可以看到,这里面都是细节,你需要告诉 AI :
- 风格:破碎板岩 + 砂岩碎片
- 每个部分明显分离,留有微小间隙
- 可见的石纹
- 灯光规则
- 各种色调
- 构图方式
- 地面细节
- ····
也许看起来是短短一段话,但是如果你没有专业知识打底,事实上你很难调试出这样一个图生图的效果,这其实在编程领域也是一样。

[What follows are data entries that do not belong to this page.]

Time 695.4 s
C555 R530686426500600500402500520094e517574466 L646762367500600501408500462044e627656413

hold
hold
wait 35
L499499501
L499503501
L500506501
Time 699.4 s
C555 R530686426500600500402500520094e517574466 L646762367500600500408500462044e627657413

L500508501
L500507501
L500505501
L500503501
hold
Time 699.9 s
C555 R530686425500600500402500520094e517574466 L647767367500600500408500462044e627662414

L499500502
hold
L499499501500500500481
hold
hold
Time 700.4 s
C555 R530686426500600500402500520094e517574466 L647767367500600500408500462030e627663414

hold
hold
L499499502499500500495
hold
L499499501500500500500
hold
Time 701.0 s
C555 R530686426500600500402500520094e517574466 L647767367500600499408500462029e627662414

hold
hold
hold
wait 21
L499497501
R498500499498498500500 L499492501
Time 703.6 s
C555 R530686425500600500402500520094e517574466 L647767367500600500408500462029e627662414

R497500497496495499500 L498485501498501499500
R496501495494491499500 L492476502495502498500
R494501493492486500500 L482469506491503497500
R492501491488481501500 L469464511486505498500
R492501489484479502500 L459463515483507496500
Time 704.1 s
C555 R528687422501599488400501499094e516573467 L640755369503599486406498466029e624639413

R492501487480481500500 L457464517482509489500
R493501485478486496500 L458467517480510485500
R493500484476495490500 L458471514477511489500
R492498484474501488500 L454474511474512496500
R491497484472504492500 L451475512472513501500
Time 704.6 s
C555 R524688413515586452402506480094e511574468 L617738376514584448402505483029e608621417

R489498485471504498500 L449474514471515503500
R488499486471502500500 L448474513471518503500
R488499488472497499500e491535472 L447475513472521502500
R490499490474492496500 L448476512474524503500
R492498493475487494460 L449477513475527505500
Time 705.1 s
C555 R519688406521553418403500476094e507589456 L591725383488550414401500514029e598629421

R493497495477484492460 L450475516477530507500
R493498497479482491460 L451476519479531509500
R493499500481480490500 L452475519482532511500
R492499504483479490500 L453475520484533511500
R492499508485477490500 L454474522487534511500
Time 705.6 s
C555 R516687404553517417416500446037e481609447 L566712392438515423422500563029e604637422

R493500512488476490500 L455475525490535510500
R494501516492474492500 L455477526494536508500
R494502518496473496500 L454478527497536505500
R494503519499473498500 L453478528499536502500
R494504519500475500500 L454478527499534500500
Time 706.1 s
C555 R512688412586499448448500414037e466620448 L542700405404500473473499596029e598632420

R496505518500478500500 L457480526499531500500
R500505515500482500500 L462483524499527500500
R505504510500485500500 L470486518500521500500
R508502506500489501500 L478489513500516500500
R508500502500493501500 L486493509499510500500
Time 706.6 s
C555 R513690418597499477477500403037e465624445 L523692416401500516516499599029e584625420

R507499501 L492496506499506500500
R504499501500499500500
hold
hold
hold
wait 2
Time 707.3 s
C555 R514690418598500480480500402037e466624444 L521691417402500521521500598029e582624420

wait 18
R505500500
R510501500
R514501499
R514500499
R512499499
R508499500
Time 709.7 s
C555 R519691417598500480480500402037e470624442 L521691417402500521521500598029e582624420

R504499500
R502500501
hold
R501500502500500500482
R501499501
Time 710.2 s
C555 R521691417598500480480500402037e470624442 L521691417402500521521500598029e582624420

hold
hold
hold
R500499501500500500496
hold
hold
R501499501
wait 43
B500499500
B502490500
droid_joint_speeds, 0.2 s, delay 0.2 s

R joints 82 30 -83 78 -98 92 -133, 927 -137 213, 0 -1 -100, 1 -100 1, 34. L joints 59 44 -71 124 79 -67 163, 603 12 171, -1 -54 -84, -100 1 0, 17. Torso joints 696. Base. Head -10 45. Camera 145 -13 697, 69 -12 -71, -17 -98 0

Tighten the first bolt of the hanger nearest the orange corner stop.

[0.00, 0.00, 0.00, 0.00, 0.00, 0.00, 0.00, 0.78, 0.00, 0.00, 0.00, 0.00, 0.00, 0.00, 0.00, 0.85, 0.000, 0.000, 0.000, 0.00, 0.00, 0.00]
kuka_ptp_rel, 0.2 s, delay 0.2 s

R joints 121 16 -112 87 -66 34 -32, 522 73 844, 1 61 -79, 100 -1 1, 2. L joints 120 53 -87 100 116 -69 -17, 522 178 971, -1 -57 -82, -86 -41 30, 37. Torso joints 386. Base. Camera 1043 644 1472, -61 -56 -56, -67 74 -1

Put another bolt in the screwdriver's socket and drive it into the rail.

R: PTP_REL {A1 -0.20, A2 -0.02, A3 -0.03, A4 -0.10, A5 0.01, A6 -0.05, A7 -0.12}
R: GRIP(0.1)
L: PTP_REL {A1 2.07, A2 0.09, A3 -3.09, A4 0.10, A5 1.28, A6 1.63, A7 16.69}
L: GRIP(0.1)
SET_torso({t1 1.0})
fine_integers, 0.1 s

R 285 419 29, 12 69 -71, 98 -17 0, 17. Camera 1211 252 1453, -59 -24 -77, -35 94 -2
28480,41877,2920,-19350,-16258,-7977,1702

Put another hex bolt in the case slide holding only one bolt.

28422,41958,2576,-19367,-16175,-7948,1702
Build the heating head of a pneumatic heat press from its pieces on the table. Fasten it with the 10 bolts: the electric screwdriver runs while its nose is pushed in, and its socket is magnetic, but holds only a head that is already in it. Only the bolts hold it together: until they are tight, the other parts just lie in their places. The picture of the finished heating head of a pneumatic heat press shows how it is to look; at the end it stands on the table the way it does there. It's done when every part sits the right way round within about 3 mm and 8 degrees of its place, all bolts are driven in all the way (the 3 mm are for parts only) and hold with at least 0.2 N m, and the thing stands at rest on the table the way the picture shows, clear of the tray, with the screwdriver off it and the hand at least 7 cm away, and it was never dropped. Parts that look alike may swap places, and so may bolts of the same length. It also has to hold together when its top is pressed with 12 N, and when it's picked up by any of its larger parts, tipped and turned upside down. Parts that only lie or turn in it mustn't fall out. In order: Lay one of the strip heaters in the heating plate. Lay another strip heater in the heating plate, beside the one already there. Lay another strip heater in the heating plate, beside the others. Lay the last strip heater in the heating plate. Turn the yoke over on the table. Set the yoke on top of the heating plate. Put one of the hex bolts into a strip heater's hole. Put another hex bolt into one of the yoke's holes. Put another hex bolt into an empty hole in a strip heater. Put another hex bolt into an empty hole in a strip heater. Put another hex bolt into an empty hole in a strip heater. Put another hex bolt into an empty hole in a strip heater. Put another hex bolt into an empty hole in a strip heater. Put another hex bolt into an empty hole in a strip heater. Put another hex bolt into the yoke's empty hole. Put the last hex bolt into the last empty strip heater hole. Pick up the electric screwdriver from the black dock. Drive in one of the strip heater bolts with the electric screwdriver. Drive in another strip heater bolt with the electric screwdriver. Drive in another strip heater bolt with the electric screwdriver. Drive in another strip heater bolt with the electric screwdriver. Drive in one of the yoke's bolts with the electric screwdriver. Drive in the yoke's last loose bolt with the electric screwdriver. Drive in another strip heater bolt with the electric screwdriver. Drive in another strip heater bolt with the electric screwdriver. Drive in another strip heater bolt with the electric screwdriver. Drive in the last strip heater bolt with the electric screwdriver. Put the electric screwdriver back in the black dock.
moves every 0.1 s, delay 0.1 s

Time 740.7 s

举一个另外很有趣的误区,那就是问模型它自己叫啥,然后发现好像和自己用的不一致,然后觉得自己被骗了,这其实也是幻觉所致,因为从训练的角度看,训练 Claude4 的时候,互联网语料还没有 Claude4 这个东西,不管是 Trae 还是 Cursor 都会出现这个问题,而官方之所以能正确,是在系统提示词方面增加了配置。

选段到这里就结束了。